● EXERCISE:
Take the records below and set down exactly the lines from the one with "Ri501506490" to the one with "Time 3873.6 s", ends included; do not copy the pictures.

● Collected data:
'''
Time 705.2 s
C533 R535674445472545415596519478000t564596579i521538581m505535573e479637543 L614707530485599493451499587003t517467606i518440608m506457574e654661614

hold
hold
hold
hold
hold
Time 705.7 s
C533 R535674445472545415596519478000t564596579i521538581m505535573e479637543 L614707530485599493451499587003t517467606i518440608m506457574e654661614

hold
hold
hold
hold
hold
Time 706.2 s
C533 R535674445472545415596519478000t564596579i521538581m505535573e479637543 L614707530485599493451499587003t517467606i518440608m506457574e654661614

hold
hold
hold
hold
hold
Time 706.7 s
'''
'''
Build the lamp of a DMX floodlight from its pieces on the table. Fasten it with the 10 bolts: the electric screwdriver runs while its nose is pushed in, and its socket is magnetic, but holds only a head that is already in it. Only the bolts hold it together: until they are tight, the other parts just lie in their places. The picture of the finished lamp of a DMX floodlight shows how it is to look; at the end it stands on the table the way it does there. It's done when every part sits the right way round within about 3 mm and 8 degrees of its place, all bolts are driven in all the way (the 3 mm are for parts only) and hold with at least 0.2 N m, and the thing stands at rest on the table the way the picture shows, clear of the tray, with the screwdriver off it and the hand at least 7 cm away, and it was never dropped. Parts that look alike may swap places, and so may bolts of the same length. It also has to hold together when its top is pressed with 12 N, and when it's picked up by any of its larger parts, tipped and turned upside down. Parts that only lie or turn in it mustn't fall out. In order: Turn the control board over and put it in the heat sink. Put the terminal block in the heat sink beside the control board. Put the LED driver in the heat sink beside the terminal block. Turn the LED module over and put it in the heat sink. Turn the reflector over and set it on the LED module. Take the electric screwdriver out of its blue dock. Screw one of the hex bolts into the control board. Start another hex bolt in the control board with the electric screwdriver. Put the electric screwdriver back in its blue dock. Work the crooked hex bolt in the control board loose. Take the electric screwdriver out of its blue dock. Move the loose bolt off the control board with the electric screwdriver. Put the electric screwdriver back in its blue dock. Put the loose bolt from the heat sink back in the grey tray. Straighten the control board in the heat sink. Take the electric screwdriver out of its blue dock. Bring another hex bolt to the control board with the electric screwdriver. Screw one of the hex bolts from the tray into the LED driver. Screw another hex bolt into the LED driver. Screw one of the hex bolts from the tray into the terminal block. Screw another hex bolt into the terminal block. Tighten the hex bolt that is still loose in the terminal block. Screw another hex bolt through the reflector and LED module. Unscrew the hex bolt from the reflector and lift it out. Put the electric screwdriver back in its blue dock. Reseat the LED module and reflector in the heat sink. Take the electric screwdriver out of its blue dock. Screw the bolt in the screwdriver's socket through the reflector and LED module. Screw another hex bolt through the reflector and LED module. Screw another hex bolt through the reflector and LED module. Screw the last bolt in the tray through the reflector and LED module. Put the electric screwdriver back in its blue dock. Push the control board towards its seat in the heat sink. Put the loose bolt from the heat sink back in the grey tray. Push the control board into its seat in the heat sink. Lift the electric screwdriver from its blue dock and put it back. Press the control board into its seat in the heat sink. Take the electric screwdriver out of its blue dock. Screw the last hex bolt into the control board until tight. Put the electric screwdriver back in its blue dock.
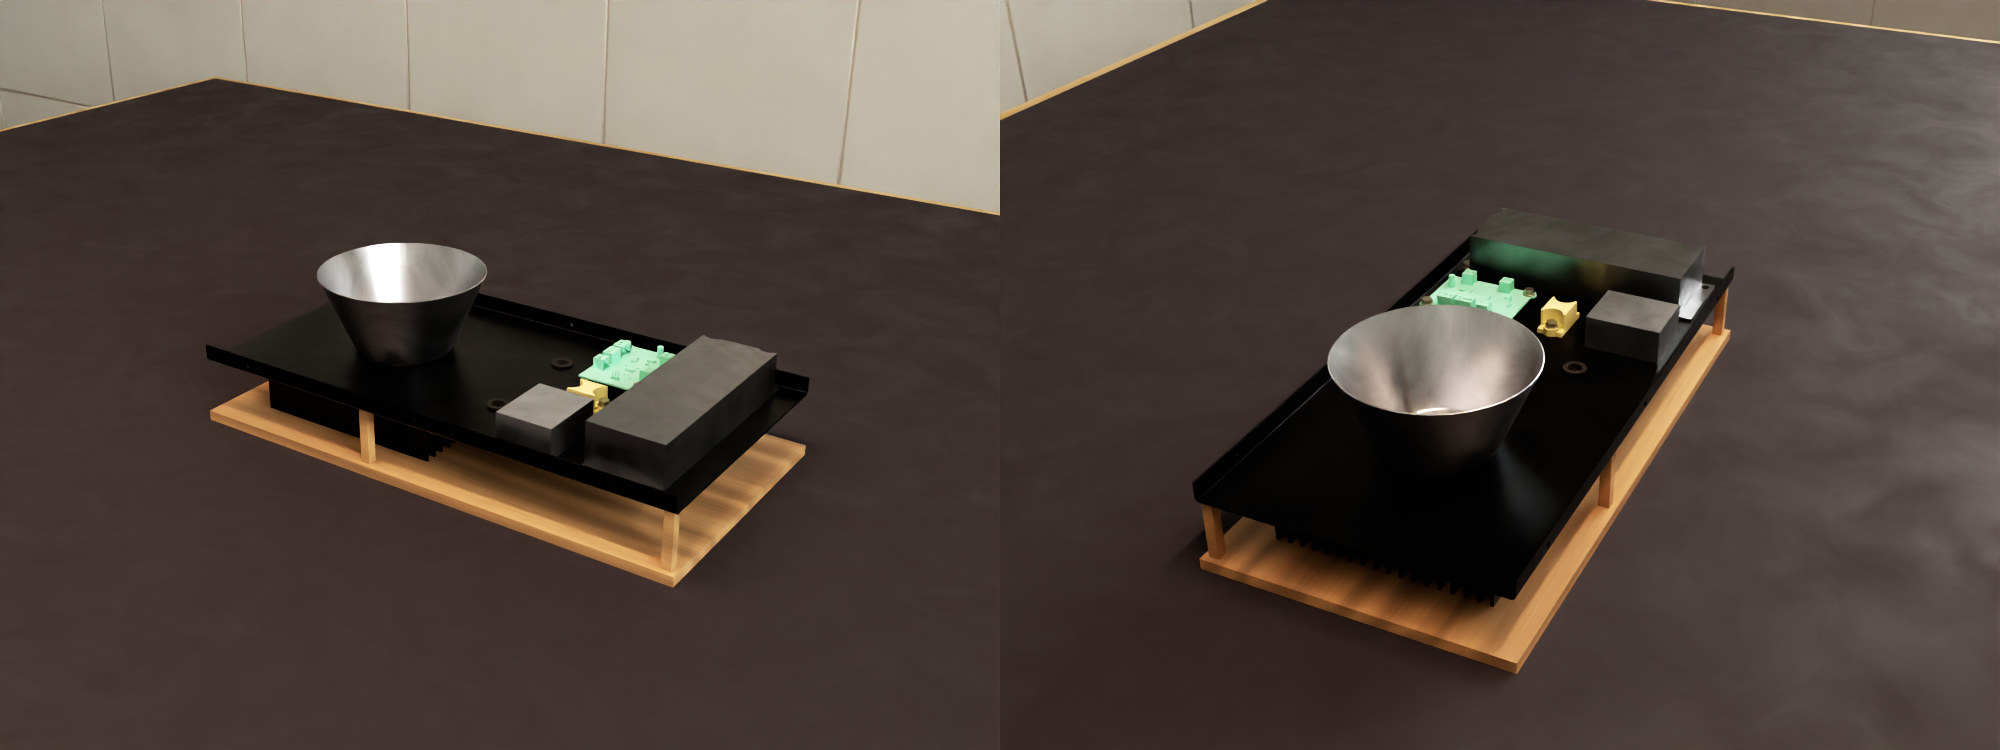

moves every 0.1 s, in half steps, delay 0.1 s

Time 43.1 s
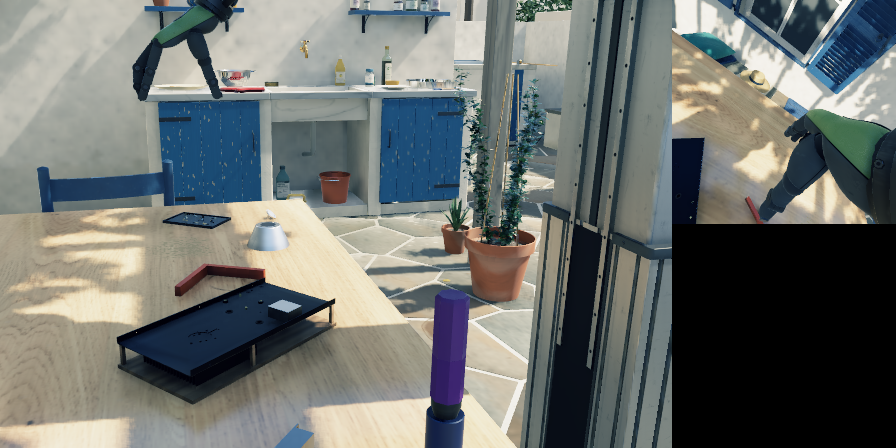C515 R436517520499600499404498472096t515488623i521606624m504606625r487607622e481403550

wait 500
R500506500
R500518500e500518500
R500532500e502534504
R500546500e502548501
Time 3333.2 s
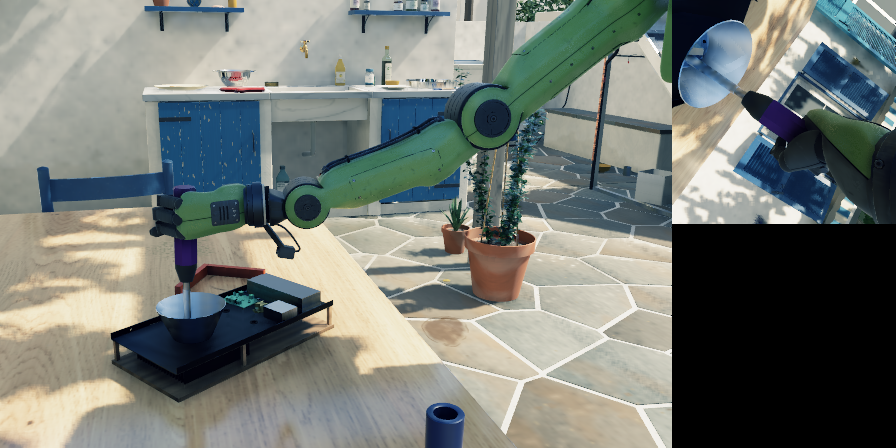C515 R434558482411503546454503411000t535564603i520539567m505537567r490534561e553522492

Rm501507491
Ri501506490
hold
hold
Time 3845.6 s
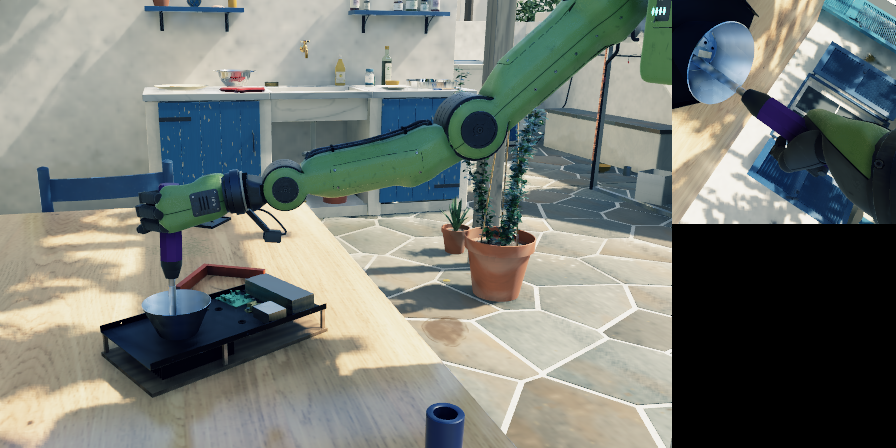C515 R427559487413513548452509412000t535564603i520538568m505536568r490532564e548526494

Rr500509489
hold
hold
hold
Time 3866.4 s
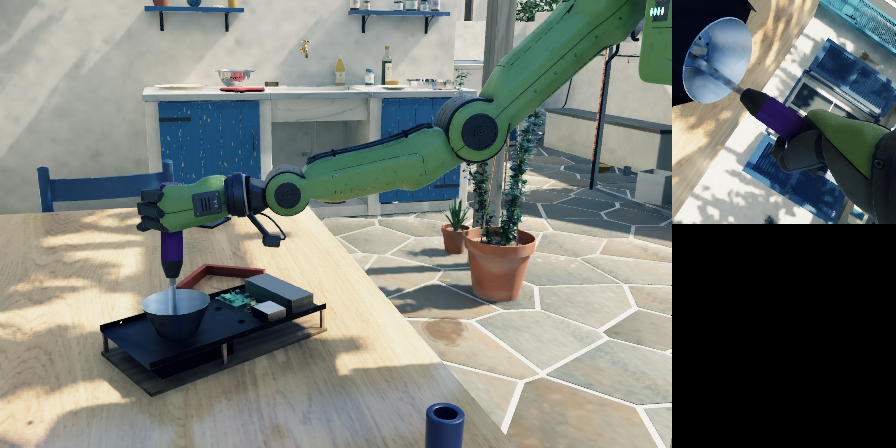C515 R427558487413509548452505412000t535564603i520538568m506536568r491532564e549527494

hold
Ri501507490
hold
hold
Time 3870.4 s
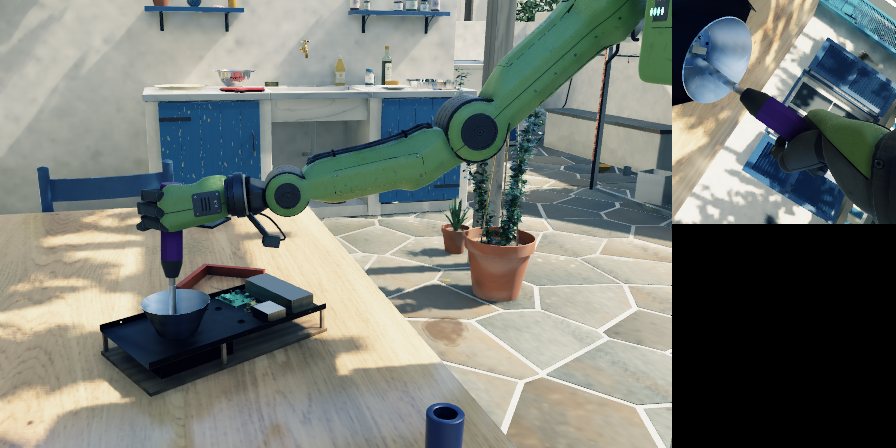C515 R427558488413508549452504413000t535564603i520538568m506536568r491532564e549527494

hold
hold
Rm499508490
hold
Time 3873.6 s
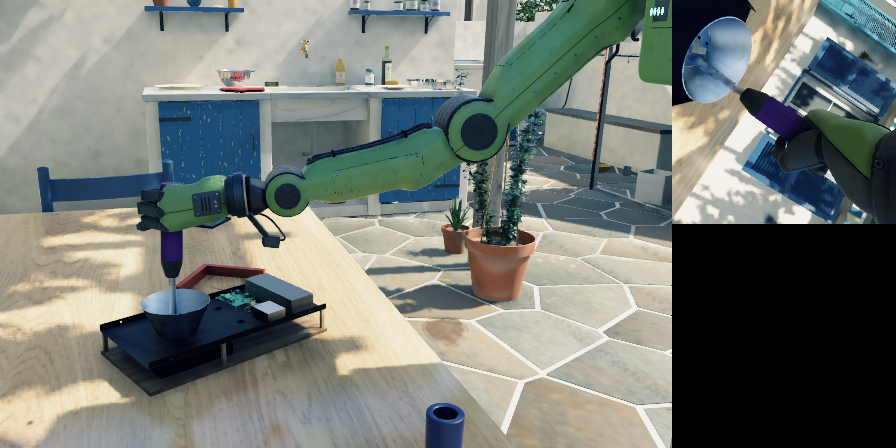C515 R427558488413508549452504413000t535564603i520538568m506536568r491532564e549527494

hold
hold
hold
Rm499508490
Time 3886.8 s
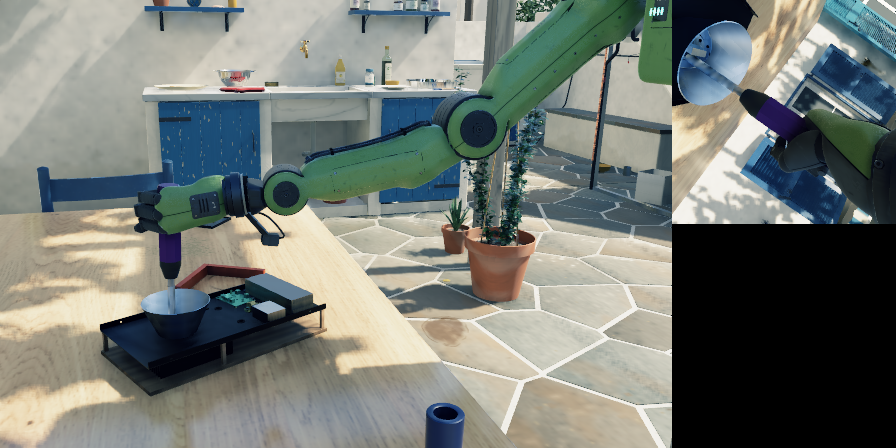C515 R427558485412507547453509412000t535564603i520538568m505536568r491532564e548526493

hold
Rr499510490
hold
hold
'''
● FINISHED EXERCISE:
Ri501506490
hold
hold
Time 3845.6 s
C515 R427559487413513548452509412000t535564603i520538568m505536568r490532564e548526494

Rr500509489
hold
hold
hold
Time 3866.4 s
C515 R427558487413509548452505412000t535564603i520538568m506536568r491532564e549527494

hold
Ri501507490
hold
hold
Time 3870.4 s
C515 R427558488413508549452504413000t535564603i520538568m506536568r491532564e549527494

hold
hold
Rm499508490
hold
Time 3873.6 s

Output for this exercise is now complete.